Skore, TIBCO Nimbus and Elements all come with a standard style sheet and the ability to customise it. So if you need to make the style reflect your corporate colour scheme, you can. But just because you can, doesn’t mean you should. The fact is, processes have a much longer shelf life than corporate branding guidelines, especially when you factor in mergers, acquisitions and divestitures.
Those principles may seem absurdly simple, but that’s for a reason. Read on…
Colour as a metaphor on diagrams
Calling out objects on a diagram using colour seems, on the face of it, like it could be useful. But the meaning of your metaphor:
- needs to be intuitive and obvious without needing a key / legend
- must not rely on colour alone, for accessibility reasons
e.g. Process-Guru.net makes extensive use of red, yellow and green alert boxes because those colours are a universal metaphor.
… we use an icon to indicate the type of alert. The graphic shows what would happen if we relied on colour alone. By using an icon we meet the needs of all sighted people.
Here’s a test for regular sighted people. The following four activity boxes are, randomly:
- Elements default blue box / grey line colour scheme
Your job is to decide which is which. Easy, right? Not quite.
To make things a little more complicated they are shown through the lens of someone with red colour blindness. Can you tell which box and line are which? I’ll give you a clue. Box 2 is Elements default colour.
Not easy being colour blind is it?
I’ll put you out of your misery…
Whoa, so red and green were intended to convey meanings that were poles apart, but the colours are almost indistinguishable to a colour blind person. That can’t be good can it?
And just to prove how little colour matters, look at the social bar top right of this screen. You recognise them for what they are, yes? No colours at all.
Why bother with colour?
You’ll notice that box 2 is almost identical in both the images above. After all that trouble to change the colours, the metaphor has flopped; and the default scheme turns out to be the least affected.

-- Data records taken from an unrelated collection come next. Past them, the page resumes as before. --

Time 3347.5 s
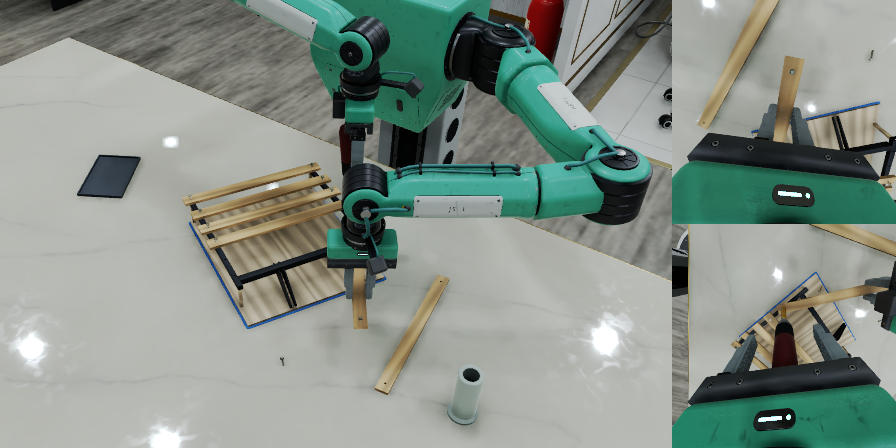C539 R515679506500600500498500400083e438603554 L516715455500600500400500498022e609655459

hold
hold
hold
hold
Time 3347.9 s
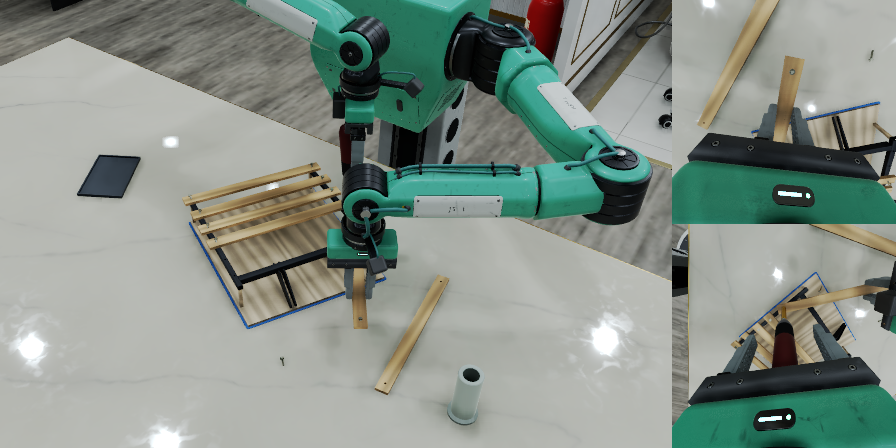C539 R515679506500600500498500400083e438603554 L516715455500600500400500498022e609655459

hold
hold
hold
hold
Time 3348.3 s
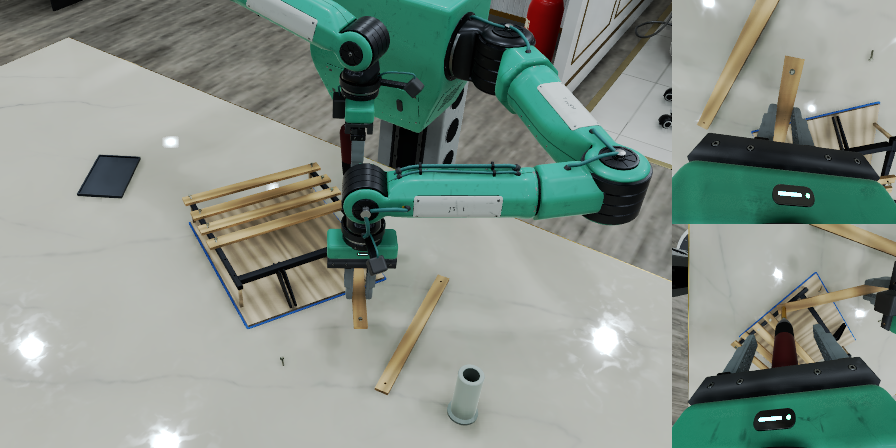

And red / orange / green limits you to just three options. What if you need more? As you can see from the next graphic, the line text makes it clear what’s special about a particular line – four options in this case – without using colour at all. If I was to use colour as well, I’d have to pick a different shade of one of the existing colours, which would add to the colour-blind person’s confusion.
These examples demonstrate that, when you need to emphasise some aspect of your process, colour is of secondary importance. Text, icons and position are much more effective at conveying the message.
If it takes a lot of effort to do it, and achieves no useful purpose, why bother? You would be allowing style to get in the way of substance, while confusing the hell out of 5% of your employees.
And it’s also the reason why you want to avoid adopting a corporate brand colour scheme on your diagrams. Red and yellow may look good on the side of a courier’s truck but as a colour scheme for boxes and lines? Not so much.